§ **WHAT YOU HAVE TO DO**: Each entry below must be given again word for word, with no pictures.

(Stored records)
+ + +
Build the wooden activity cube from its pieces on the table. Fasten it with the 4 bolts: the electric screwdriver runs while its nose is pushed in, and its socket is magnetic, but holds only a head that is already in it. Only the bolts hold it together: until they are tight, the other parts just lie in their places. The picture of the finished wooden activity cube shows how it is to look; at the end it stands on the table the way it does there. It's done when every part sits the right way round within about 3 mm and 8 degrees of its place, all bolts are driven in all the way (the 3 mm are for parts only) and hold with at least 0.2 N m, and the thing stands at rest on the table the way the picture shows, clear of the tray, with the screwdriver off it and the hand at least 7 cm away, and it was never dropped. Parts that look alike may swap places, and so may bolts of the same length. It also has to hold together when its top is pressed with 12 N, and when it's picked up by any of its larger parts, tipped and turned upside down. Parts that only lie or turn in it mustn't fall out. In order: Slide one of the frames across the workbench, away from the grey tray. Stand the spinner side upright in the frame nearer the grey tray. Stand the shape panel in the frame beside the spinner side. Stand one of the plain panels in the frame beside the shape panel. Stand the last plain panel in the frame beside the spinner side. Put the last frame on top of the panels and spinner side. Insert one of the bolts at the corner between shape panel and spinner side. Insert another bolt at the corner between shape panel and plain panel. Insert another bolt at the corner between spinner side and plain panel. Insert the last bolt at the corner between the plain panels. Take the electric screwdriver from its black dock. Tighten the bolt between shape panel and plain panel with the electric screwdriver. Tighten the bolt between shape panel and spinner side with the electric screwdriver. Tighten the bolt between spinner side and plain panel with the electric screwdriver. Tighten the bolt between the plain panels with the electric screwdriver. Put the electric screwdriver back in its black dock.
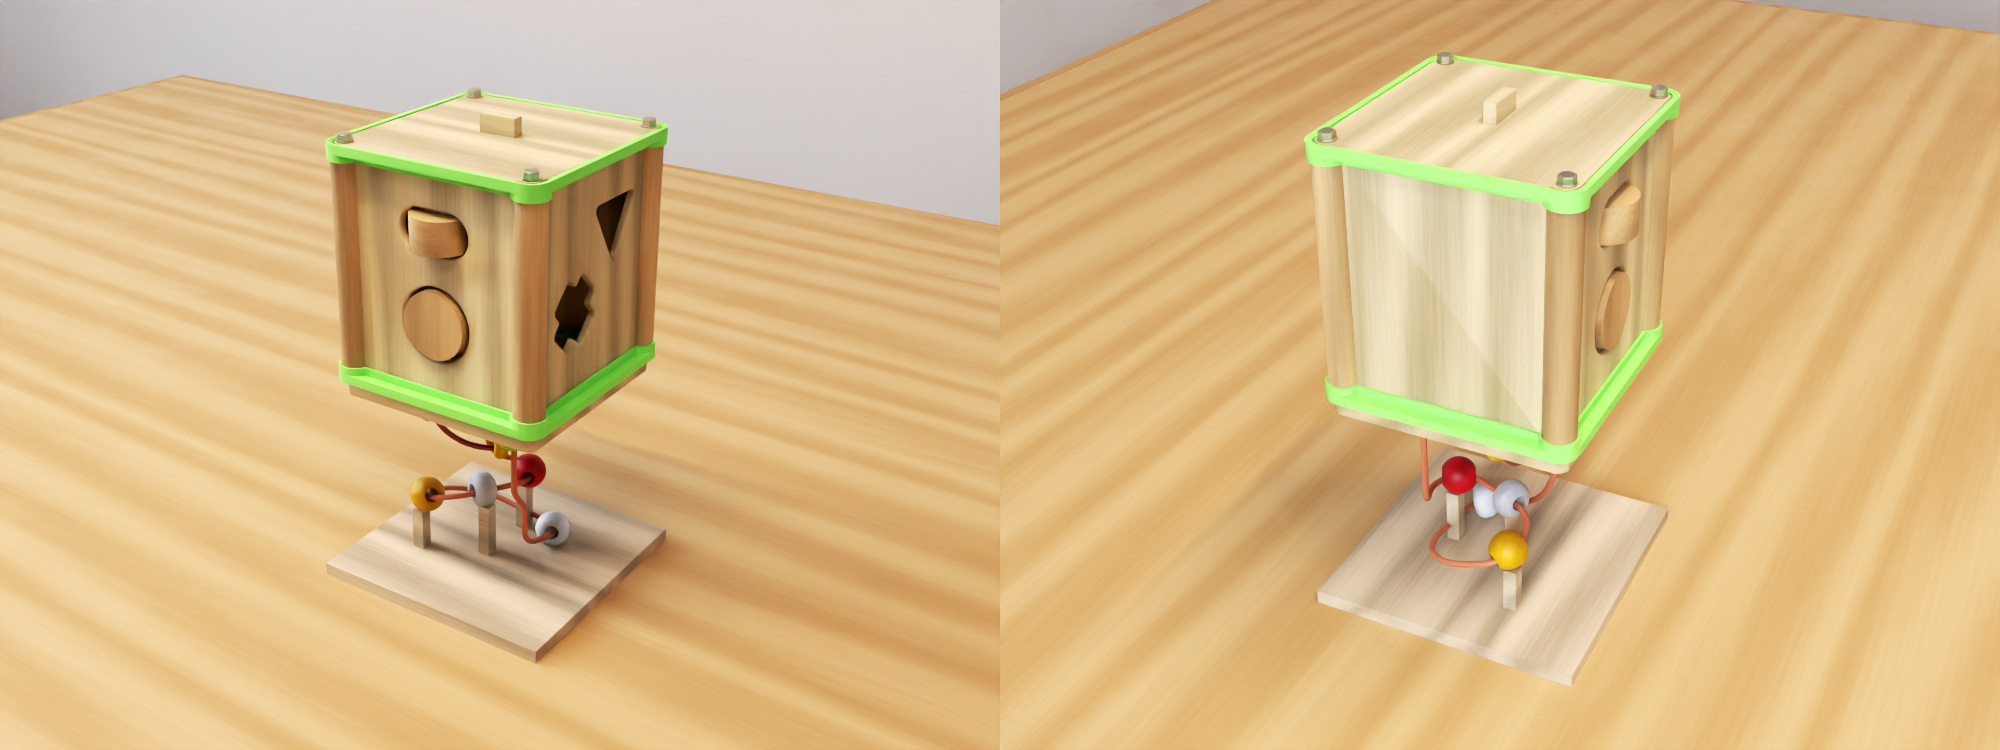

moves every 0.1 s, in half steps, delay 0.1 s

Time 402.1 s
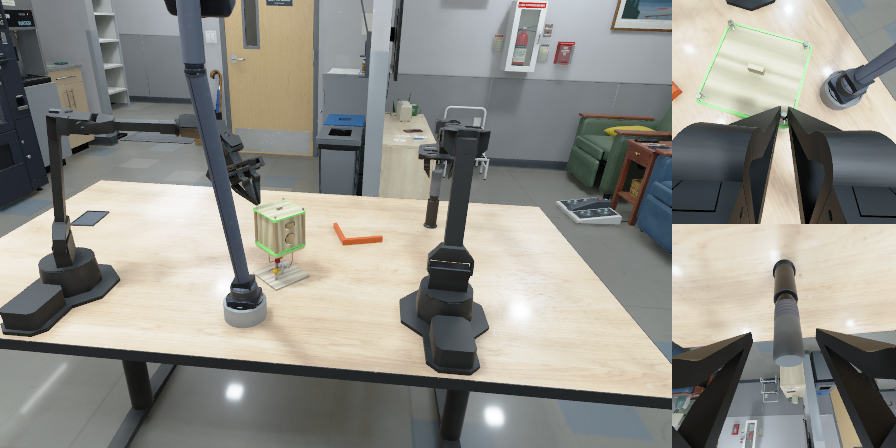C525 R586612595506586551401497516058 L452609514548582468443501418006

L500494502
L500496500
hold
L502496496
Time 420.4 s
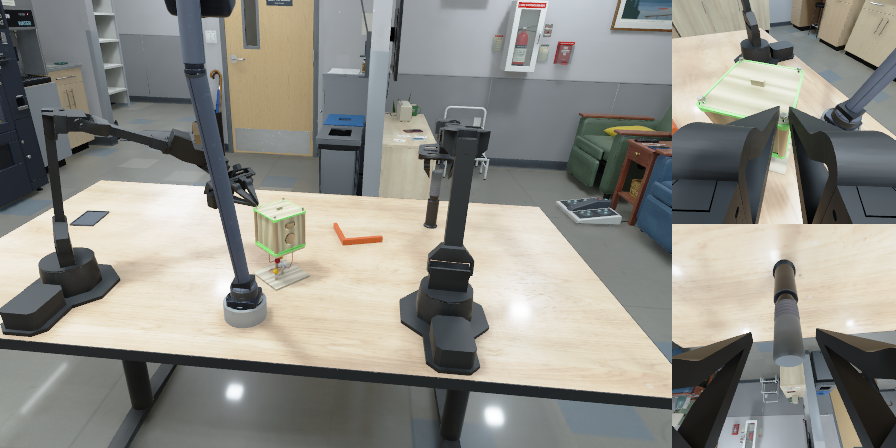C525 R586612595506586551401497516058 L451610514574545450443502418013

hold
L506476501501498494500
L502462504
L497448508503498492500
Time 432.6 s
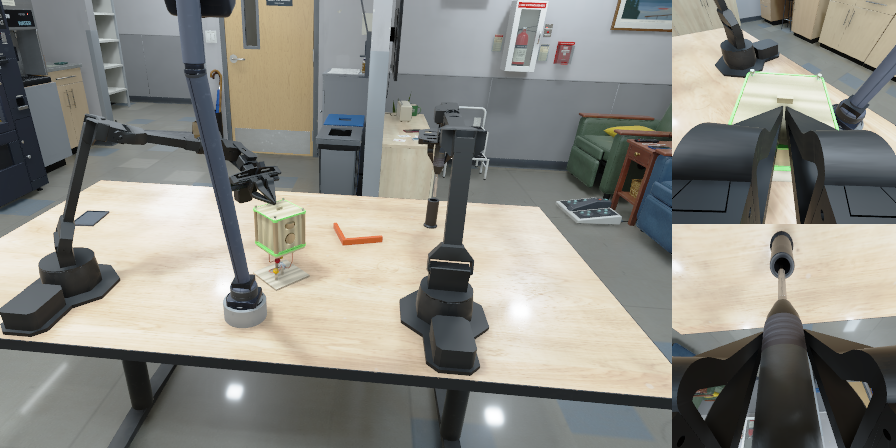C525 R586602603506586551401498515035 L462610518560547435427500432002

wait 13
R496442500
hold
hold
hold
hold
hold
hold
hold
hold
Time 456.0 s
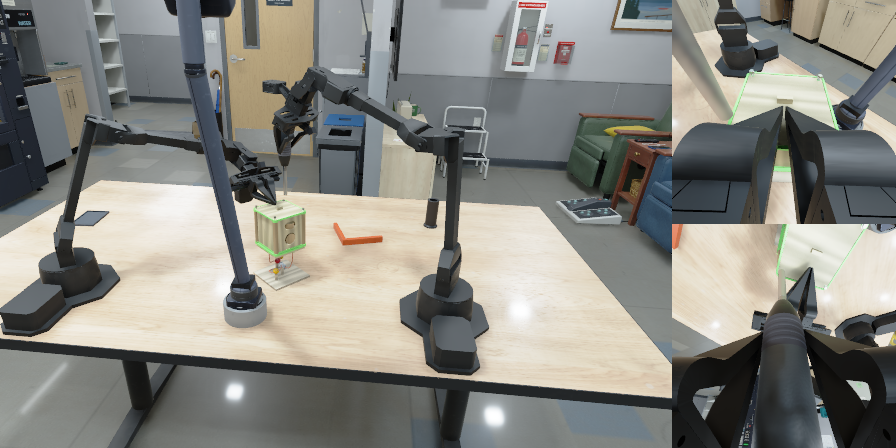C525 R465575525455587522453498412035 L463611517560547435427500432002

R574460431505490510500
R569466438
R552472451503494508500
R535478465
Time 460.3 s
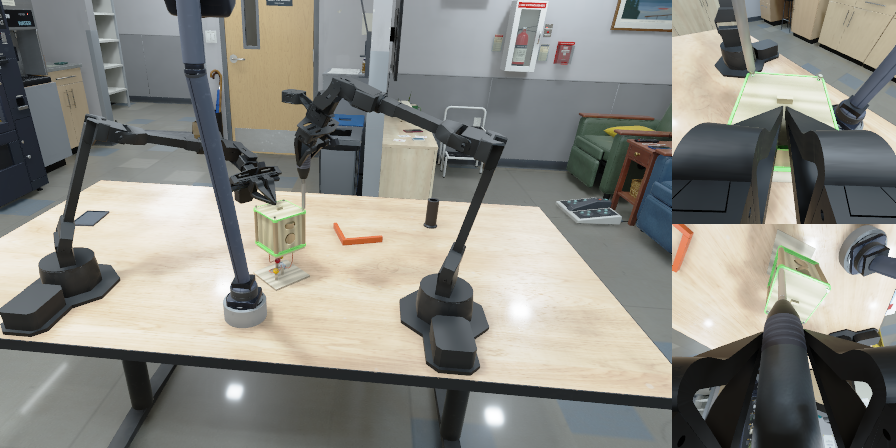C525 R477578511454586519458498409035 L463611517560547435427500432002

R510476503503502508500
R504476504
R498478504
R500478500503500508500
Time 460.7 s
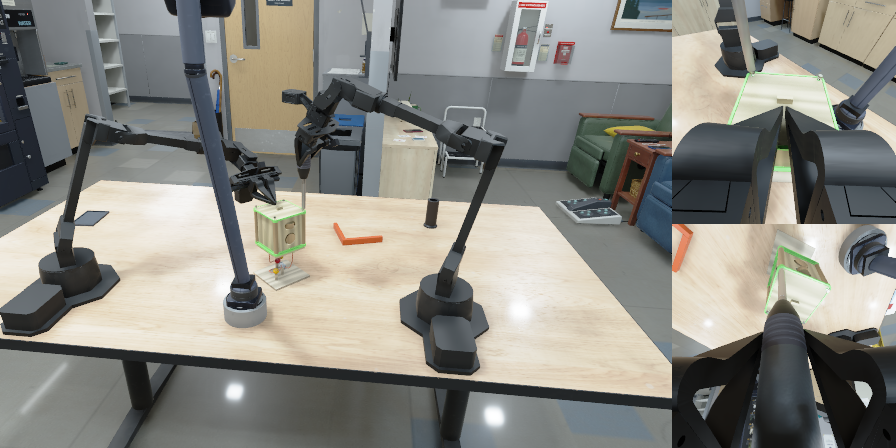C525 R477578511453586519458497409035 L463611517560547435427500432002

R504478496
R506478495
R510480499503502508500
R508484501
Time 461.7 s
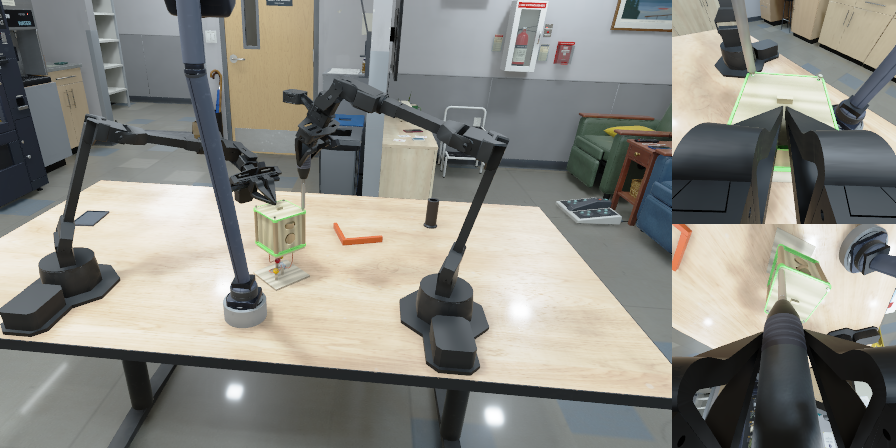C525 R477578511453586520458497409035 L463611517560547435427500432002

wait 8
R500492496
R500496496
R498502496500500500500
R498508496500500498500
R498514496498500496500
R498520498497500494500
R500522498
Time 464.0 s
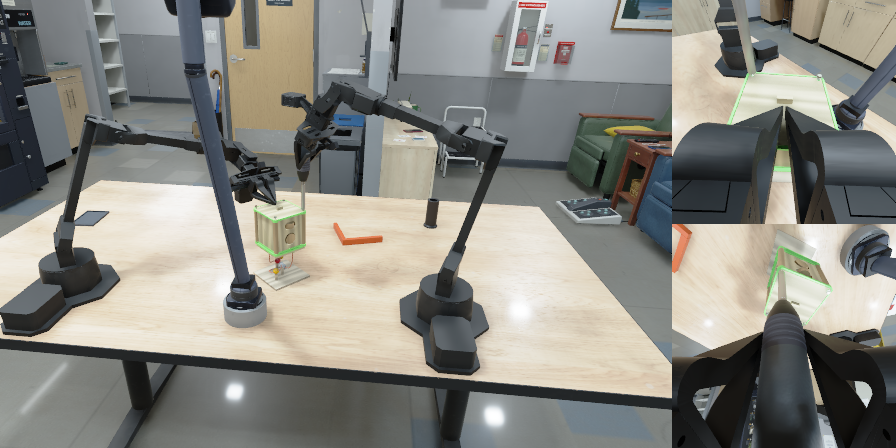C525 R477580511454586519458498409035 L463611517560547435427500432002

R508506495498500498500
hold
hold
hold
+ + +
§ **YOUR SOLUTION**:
Build the wooden activity cube from its pieces on the table. Fasten it with the 4 bolts: the electric screwdriver runs while its nose is pushed in, and its socket is magnetic, but holds only a head that is already in it. Only the bolts hold it together: until they are tight, the other parts just lie in their places. The picture of the finished wooden activity cube shows how it is to look; at the end it stands on the table the way it does there. It's done when every part sits the right way round within about 3 mm and 8 degrees of its place, all bolts are driven in all the way (the 3 mm are for parts only) and hold with at least 0.2 N m, and the thing stands at rest on the table the way the picture shows, clear of the tray, with the screwdriver off it and the hand at least 7 cm away, and it was never dropped. Parts that look alike may swap places, and so may bolts of the same length. It also has to hold together when its top is pressed with 12 N, and when it's picked up by any of its larger parts, tipped and turned upside down. Parts that only lie or turn in it mustn't fall out. In order: Slide one of the frames across the workbench, away from the grey tray. Stand the spinner side upright in the frame nearer the grey tray. Stand the shape panel in the frame beside the spinner side. Stand one of the plain panels in the frame beside the shape panel. Stand the last plain panel in the frame beside the spinner side. Put the last frame on top of the panels and spinner side. Insert one of the bolts at the corner between shape panel and spinner side. Insert another bolt at the corner between shape panel and plain panel. Insert another bolt at the corner between spinner side and plain panel. Insert the last bolt at the corner between the plain panels. Take the electric screwdriver from its black dock. Tighten the bolt between shape panel and plain panel with the electric screwdriver. Tighten the bolt between shape panel and spinner side with the electric screwdriver. Tighten the bolt between spinner side and plain panel with the electric screwdriver. Tighten the bolt between the plain panels with the electric screwdriver. Put the electric screwdriver back in its black dock.

moves every 0.1 s, in half steps, delay 0.1 s

Time 402.1 s
C525 R586612595506586551401497516058 L452609514548582468443501418006

L500494502
L500496500
hold
L502496496
Time 420.4 s
C525 R586612595506586551401497516058 L451610514574545450443502418013

hold
L506476501501498494500
L502462504
L497448508503498492500
Time 432.6 s
C525 R586602603506586551401498515035 L462610518560547435427500432002

wait 13
R496442500
hold
hold
hold
hold
hold
hold
hold
hold
Time 456.0 s
C525 R465575525455587522453498412035 L463611517560547435427500432002

R574460431505490510500
R569466438
R552472451503494508500
R535478465
Time 460.3 s
C525 R477578511454586519458498409035 L463611517560547435427500432002

R510476503503502508500
R504476504
R498478504
R500478500503500508500
Time 460.7 s
C525 R477578511453586519458497409035 L463611517560547435427500432002

R504478496
R506478495
R510480499503502508500
R508484501
Time 461.7 s
C525 R477578511453586520458497409035 L463611517560547435427500432002

wait 8
R500492496
R500496496
R498502496500500500500
R498508496500500498500
R498514496498500496500
R498520498497500494500
R500522498
Time 464.0 s
C525 R477580511454586519458498409035 L463611517560547435427500432002

R508506495498500498500
hold
hold
hold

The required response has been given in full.